ANTHONY ESOLEN
"Dante: The Prison of Autonomy,
the Freedom of Obedience"

 
Our 2008-09 Distinguished Public Speaker Lecture series at the University of Virginia  continued on November 5, when Anthony Esolen, Professor of classical, medieval, and Renaissance literature in the Department of English at Providence College, visited Minor Hall. 
 
Like Virgil, Esolen skillfully--and with a good bit of humor, animation, poetry,and Italian erudition -- led the audience through a rich philosophical theological  treatise on human autonomy and the nature of freedom.But the journey traveled  was not framed by an arid logic; rather, it began with consideration of something close to all of us --a great tree on Jefferson's Lawn--before turning to  the classic literary terrain Esolen knows quite well, if not by heart: Dante's Divine Comedy.  Plunging quickly into -- as he put it -- the "sludge hole," Esolen directed his audience towards the most treacherous, icy and speechless scenes of Dante's Inferno, then past the condemned though admirable guardian Cato, across (with song and hope) to the Island-Mountain of the Purgatorio, where we met several individuals, including the great Italian poet Sordello who warmly welcomes Dante, a fellow compatriot from Mantua.  Ultimately, like all great guides, Esolen ended the journey at its promised ascent, a deeper admiration and gratitude for  the Beatific Vision of the Paradiso.
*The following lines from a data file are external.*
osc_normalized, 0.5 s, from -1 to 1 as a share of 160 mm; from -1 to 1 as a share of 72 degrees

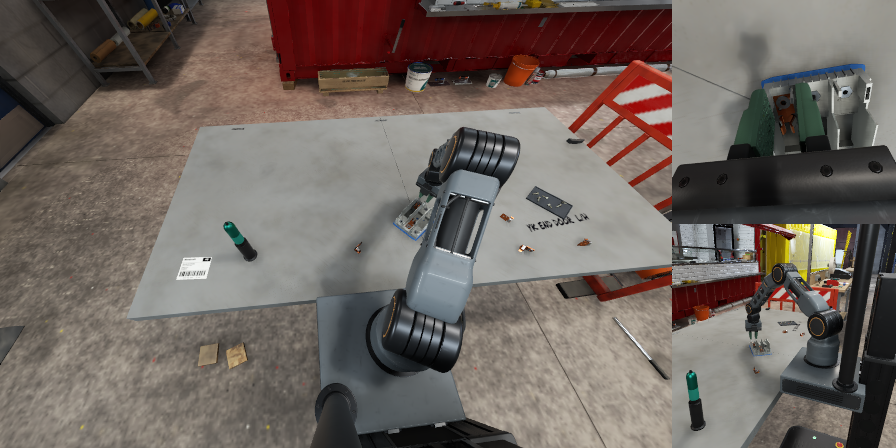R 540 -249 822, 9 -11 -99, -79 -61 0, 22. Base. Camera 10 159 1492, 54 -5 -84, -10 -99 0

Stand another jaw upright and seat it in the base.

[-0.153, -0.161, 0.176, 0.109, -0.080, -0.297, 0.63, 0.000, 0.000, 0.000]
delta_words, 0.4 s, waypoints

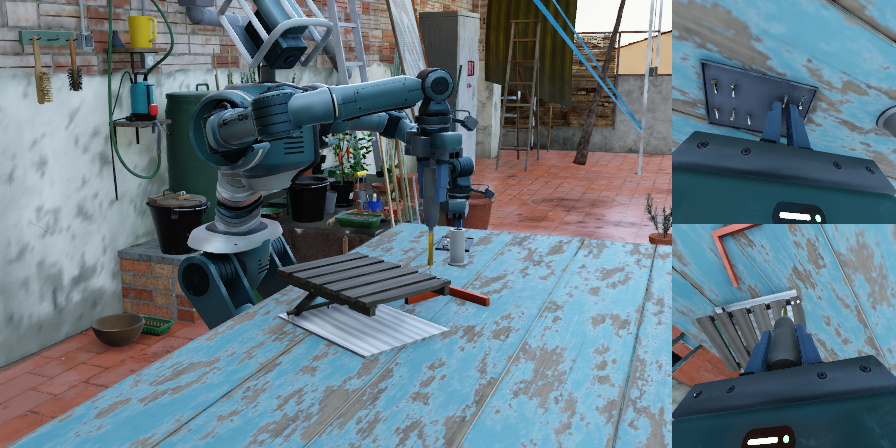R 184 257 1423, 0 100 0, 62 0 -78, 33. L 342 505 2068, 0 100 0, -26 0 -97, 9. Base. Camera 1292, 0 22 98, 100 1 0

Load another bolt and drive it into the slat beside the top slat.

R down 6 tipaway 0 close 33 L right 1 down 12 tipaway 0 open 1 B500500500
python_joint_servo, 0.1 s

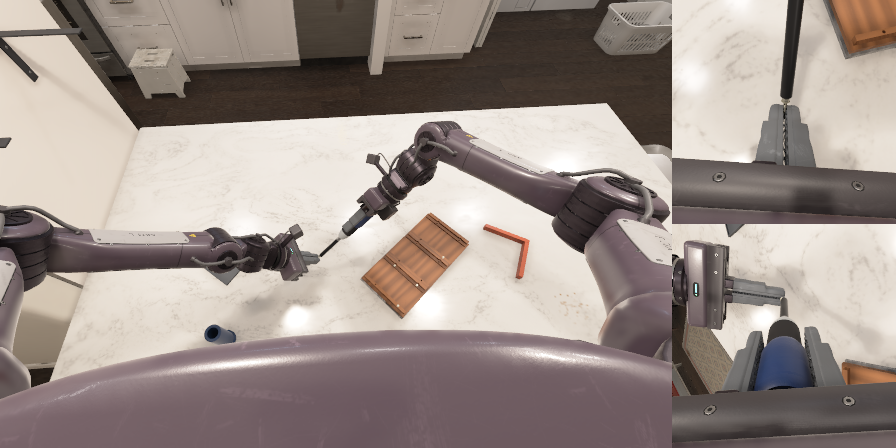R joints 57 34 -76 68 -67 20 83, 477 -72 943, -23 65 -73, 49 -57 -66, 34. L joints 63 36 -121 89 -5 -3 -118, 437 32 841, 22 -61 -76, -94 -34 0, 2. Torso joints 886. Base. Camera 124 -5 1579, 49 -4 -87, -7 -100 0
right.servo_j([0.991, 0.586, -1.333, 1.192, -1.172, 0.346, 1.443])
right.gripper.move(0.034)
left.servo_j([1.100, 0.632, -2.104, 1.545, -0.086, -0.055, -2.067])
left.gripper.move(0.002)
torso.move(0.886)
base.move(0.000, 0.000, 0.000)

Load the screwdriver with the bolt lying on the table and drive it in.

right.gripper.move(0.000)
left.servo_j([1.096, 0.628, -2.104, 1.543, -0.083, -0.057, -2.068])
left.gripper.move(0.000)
Tony Esolen is a widely read and respected author, translator of several classic works of literature, and an increasingly popular and anticipated Internet essay blogger. In addition to authoring numerous academic articles on the poetry of Spenser, Shakespeare and Dante, Esolen has translated the Modern Library edition of Dante's Divine Comedy (2003-2007), Torquato Tasso's 16th century epic poem of love and conquest Jerusalem Delivered (Johns Hopkins University Press, 2000), and Lucretius, On the Nature of Things (Johns Hopkins University Press, 1995).  Esolen is the author of two recent books, Ironies of Faith: The Laughter at the Heart of Christian Literature, (2008) and The Politically Incorrect Guide to Western Civilization (2008).



 
The Department of Spanish, Italian, and Portuguese at the University was a cosponsor of this public lecture.